Expansion and Multipotencial Differentiation of Mesenchymal Stem Cells Isolated from Patients after High Dose Chemotherapy.

Background. High dose chemotherapy (HDCT) followed by autologous PBSC rescue has been increasingly used for the treatment of several human diseases. However, little is known on the extent of this therapy on the marrow mesenchymal stem cells (MSCs).

Aims. To evaluate the feasibility of expansion and multipotencial differentiation of MSCs isolated from patients after HDCT.

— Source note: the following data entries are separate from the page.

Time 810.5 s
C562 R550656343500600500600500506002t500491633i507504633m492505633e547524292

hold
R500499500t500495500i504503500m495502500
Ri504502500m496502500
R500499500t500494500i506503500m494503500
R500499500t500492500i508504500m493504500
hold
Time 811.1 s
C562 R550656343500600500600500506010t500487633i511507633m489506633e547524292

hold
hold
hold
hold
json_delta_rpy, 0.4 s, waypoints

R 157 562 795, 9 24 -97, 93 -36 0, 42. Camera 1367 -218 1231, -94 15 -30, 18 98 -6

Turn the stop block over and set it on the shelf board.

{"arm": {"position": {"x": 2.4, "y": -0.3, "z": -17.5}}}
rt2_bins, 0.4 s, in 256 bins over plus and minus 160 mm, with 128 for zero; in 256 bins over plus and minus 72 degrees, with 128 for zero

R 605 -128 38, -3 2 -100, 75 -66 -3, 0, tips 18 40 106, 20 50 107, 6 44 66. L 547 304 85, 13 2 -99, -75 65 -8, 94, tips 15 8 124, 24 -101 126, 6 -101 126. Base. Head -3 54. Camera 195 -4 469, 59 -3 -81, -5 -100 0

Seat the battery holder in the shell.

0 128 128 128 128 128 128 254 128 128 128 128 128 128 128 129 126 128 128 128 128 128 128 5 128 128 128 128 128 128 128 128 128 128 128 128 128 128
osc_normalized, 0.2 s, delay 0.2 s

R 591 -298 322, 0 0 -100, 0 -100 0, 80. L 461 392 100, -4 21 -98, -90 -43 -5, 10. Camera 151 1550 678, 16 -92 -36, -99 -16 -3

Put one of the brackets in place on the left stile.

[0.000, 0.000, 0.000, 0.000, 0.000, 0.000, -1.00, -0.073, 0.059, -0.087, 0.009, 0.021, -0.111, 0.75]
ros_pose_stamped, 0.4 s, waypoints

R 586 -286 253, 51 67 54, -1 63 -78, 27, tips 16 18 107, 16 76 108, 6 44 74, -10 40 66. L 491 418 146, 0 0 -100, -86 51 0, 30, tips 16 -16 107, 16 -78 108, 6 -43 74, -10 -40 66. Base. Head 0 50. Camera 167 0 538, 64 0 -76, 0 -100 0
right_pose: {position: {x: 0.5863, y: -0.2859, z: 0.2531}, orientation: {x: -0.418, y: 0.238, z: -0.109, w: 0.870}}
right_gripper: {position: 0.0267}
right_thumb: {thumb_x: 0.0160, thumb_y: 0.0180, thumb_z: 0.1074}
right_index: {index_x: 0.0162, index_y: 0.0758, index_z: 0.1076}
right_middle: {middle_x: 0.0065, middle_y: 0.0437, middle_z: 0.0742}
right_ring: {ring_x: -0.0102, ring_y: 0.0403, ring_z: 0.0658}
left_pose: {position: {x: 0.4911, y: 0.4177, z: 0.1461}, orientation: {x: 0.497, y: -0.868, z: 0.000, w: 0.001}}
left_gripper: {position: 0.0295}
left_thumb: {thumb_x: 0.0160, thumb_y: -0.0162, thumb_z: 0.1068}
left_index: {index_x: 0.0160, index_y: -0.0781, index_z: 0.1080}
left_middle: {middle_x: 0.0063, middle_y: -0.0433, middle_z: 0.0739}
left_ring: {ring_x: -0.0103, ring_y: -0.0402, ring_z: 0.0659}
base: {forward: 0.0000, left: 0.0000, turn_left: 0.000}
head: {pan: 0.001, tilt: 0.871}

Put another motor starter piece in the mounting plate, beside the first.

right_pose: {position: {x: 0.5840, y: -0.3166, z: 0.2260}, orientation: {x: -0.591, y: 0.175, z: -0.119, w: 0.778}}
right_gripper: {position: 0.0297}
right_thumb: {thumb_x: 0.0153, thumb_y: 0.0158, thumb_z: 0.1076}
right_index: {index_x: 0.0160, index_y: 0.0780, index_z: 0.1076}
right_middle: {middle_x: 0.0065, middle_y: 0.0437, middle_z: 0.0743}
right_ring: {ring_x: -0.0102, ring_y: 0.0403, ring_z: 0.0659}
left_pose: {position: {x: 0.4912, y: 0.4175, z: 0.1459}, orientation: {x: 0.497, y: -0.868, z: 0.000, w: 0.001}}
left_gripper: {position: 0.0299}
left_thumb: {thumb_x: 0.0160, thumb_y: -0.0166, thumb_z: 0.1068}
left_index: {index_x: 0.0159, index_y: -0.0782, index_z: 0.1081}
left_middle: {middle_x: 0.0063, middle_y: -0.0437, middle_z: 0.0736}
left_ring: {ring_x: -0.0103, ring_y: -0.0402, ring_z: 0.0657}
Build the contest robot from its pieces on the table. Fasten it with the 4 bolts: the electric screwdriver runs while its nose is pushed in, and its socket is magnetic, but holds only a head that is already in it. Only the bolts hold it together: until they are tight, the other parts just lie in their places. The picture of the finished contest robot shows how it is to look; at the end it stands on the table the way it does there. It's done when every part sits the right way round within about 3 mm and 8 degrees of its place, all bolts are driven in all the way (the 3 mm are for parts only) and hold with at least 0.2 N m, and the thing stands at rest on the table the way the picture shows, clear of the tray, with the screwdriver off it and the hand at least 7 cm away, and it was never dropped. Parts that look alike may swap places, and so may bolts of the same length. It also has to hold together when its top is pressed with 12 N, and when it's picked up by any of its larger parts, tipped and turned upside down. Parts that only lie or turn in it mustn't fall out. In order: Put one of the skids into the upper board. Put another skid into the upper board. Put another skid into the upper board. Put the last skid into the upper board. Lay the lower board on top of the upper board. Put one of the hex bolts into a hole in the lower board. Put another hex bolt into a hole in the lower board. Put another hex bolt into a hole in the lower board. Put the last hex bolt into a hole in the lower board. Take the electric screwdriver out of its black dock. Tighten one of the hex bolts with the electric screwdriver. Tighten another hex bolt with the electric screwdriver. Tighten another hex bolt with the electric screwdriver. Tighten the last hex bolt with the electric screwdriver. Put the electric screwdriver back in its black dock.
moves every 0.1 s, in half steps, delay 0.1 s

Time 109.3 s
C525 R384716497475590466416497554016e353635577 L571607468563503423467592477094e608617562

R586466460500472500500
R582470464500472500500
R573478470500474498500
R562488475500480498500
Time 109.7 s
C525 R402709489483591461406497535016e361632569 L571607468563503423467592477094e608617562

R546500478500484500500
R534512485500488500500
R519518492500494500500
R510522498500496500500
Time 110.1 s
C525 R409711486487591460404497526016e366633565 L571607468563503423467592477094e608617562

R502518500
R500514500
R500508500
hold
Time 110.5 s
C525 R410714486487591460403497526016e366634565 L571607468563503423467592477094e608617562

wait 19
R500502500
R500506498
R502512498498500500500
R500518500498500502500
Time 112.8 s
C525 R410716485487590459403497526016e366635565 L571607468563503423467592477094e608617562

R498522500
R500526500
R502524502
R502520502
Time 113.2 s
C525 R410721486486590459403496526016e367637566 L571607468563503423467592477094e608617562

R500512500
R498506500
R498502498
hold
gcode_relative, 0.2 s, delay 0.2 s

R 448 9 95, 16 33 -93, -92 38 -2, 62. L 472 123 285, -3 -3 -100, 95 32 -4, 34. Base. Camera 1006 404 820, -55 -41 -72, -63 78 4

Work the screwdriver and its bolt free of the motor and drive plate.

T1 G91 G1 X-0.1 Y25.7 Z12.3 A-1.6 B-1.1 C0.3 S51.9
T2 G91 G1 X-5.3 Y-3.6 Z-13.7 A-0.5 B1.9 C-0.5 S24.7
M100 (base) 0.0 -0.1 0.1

Patients and Methods. Twelve lymphoma’s patients (LP) free of disease in bone marrow (BM) were enrolled in the study. They were submitted to BEAM’s protocol with autologous PBSC rescue 28 to 1836 days before the sample collection. Six normal bone marrow donors (ND) were used as controls. The LP and ND median age were 37.5 (range 22–49) and 31.5 years old (range 23–42), respectively. MSCs were isolated by plastic adherence and expanded ex vivo by cultivation in flasks with α-MEM with 15% fetal bovine serum. Media was changed every 3–4 days. At 90% confluence, the cells were re-plated and expanded. The isolation efficiency, colony-forming unit-fibroblast (CFU-F) frequency, growth kinetics, phenotypic characteristics, cell cycle status, multi-lineage differentiation capacity as well as hematopoiesis-supportive function were determined and compared with those of ND-MSCs. This study protocol and the consent form were approved by the institution ethics committees.

Results. The results were analyzed by Mann-Whitney test and are expressed as median (range) to LP and ND, respectively. MSCs were successful isolated from all BM samples collected for this study. The cell population showed typical fibroblast-like morphology, appearing as an adherent, spindle shaped cell layer and growing to confluence after a few weeks of culture. The number of CFU-F found at 14 days of culture were 0.94 (0.00–3.75) and 1.25 (0.13–9.25) x10⁻⁵ nucleated cells (p = 0.4421). The doubling time between the 1^st and 2^nd passages was 80.66 (34.08–195.35) and 46.30 (36.36–270.59) hours (p = 0.1025). The cell clones proliferated extensively until 8.17 (1.81–28.27) and 18.11 (11.85–27.48) population doublings (p = 0.0668) in 71.50 (46–88) and 81 (57–103) cultivation days (p = 0.1505). Immunophenotypically, these cells were positive for the CD73, CD105, CD90, CD29, CD13, CD44, CD49e, CD54, HLA-class 1 and Stro-1 markers and negative for CD34, CD45, CD14, CD51/61, HLA-DR and KDR. Regarding the cell cycle status, 85.63 (63.19–92.17) and 82.41 (82.19–87.02) % were in G_O-G₁ phase (p = 1,000), while only 12.17 (3.33–36.81) and 10.67 (6.59–12.05) % were in S phase (p = 0,6828). All samples tested were capable of differentiating along adipogenic, osteogenic and chondrogenic lineages in vitro, demonstrated by morphology, cyto- and imunohistochemistry or RT-PCR reaction (PPARg and osteopontin genes expression). After co-culture with CD34⁺ cord blood cells for 1 and 4 weeks, no significant difference CD34⁺ expansion or colony-forming cells (BFU-E or CFU-GM) were observed between the CD34⁺ cells/LP-MSCs and CD34⁺ cells/ND-MSCs co-cultures with cytokines or not.

Interpretation and Conclusions. Our results demonstrate that is possible to cultivate and expand MSCs with multipotential differentiation capabilities and hematopoiesis-supportive function from patients after HDCT. Despite there were no significant differences in the median values between LP and ND, the comparative study indicates a possible damage in MSCs by HDCT.